I picked up Abby, carried her outside to the front seat of the officer’s car, then asked the officer to contact dispatch for an estimated time of arrival for the ambulance. If it didn’t arrive in the net few minutes, it was my intention to have the officer drive us to the hospital.
Only a minute later, with the officer still on the radio and me performing CPR, I heard the approaching siren.

Now, after many years of working in emergency services, most of the personal thrill of the lights and sirens of emergency vehicles has faded. But, that day, when I saw that big, top-heavy truck come screeching around the corner, and despite the odd sight of having only one technician and who that was, I couldn’t have been more happy and excited.

I quickly loaded Abby; we were off to the hospital.

I later learned that the responding ambulance was farther out of town than initially reported, so the owner of the ambulance company, still a licensed emergency technician himself, staffed a fully equipped back-up unit and drove it to the scene.

I was so relieved to be in a controlled and familiar environment. I knew where everything was and finally had all of my equipment: cardiac monitor and drugs, endotracheal tube with bag valve delivering 100% oxygen. The ride to the hospital took four minutes. It couldn’t have gone smoother. Absolute textbook treatment of an infant in cardiac arrest.

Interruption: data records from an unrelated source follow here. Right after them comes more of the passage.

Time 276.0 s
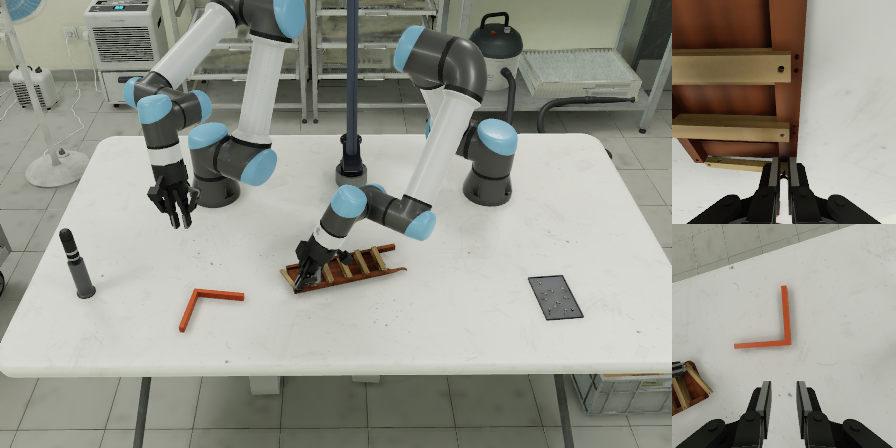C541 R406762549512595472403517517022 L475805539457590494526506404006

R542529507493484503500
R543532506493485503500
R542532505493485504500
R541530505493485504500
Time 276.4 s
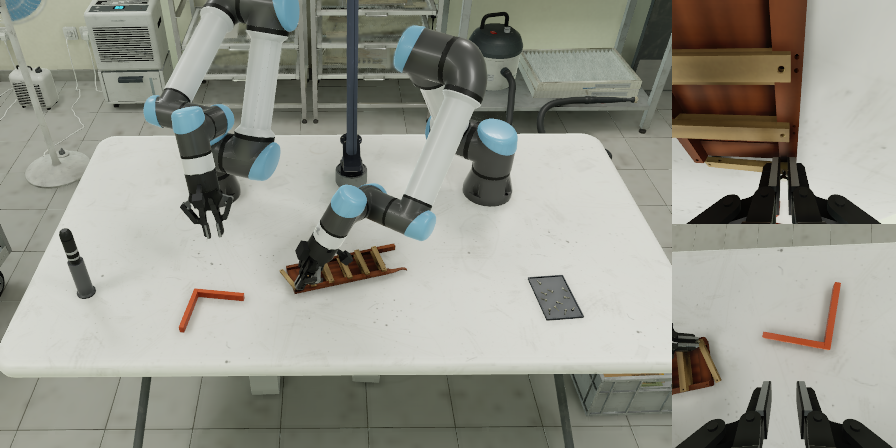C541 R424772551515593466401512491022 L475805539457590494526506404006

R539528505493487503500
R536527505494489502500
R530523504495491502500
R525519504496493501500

Because of the quick-thinking and competence of the emergency dispatcher, police, and the company-owner-turned-temporary-ambulance-driver, Abby was soon in the care of the superb hospital staff.

Everything went right.

But we lost.

Less than an hour after I first saw her still and silent form, Abby was pronounced dead. She was the unfortunate victim of sudden infant death syndrome (SIDS).

It’s been almost twenty years and thousands of patients since that day, but I still think about her from time to time. Especially when I consider my own daughter: healthy, bright, and full of life. I wonder what Abby would have been like if given the time, or what she would be doing with her life. Had they grown up together, would my daughter and Abby have been in the same classes, or cheerleaders on the same squad? Would they have been friends, or rivals for the same boy’s affection? The birth of my daughter matured me in many ways. But the loss of Abby was the first and most influential death that I have known.

Every life has value, meaning and impact no matter the duration. Abby’s little life was only a brief flash of brilliance, but she instilled in me that life, our very existence, is tenuous.